Whether or not the player notices the interchangeability of its objectives, The Division 2 still works like gangbusters, and in no small part because there’s an iron curtain between the various components of the game. Each mission is pretty much its own self-contained vignette, which leaves players free to tackle them in a nonlinear order, a choice enhanced by the way The Division 2 scales a party to the relative strength of the highest geared player. Without having to focus on the big picture, players can take in all the little ones. And the effect is almost liberating, like taking a vacation in D.C., albeit a run-down, war-torn version of D.C. in which you may have to save a bunch of hostages from the Lincoln Memorial’s Reflecting Pool before using the selfie emote, or might have to disrupt an enemy convoy before getting to kick back in a quaint Foggy Bottom house with a terrific view of the Potomac.
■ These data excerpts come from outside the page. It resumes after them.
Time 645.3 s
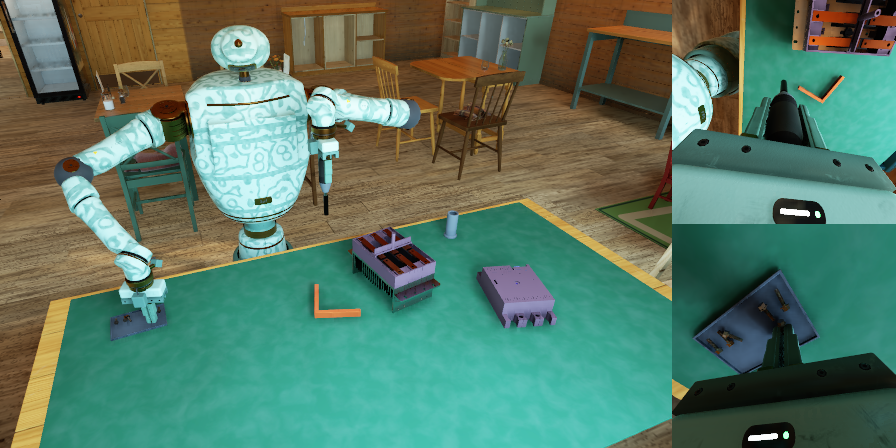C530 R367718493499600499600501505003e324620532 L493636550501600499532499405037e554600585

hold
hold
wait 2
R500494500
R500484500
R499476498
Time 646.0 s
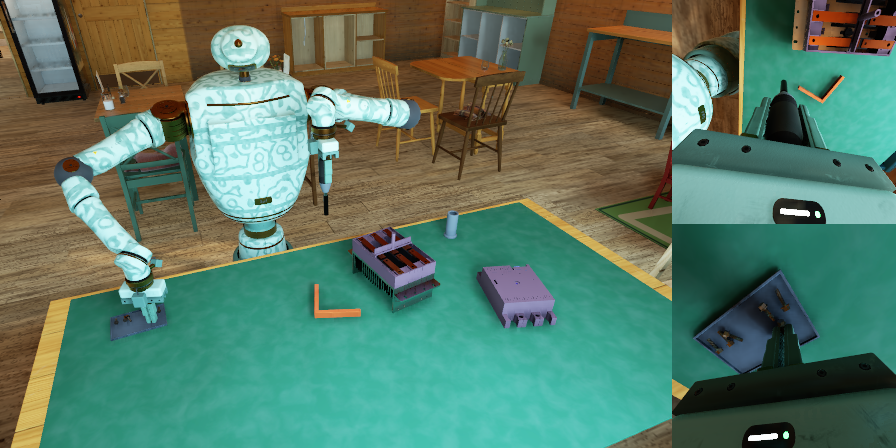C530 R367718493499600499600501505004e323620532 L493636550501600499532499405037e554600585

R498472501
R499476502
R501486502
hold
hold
The Division 2 doesn’t rely on narrative reasons to entice the player, leaning instead on endorphin-releasing gameplay hooks. And the best one is saved for last, with a fourth enemy faction—the Black Tusk private militia—showing up after players “beat” the game, which allows previously completed areas to be recycled with new objectives and enemy archetypes. There’s a “final” showdown that players can unlock against these enigmatic elites, but because the game isn’t driven by plot, this ends up being just another step on the loot treadmill, this time opening up access to exotic-tier weapons. Instead of revealing a deeper story, the game keeps unlocking deeper customization options, with a shift from merely collecting weapons and upgrading skills to crafting and tacking on modifiers for that gear and then choosing one of three specialization skill trees that reward long-range, explosive, and support classes.
Though there’s a less-defined storyline in The Division 2 than there was in its predecessor, every other nuance has been refined to keep players engaged in the post-game. It’s easy to jump into a quick bounty hunt, or to matchmake for higher-difficulty replays of the side, main, and stronghold missions, depending on how much time you have. The addition of clans provide a peer-pressuring incentive to keep logging on to work toward communal goals, and the splitting of the Dark Zone into three distinct areas is a smart way to cater both to PvP and PvE communities. Ultimately, whether you’re playing to take in the detailed Washington, D.C. scenery or simply to cause a scene, the game is optimally balanced to keep you hooked.
This game was reviewed using a download code provided by Ubisoft.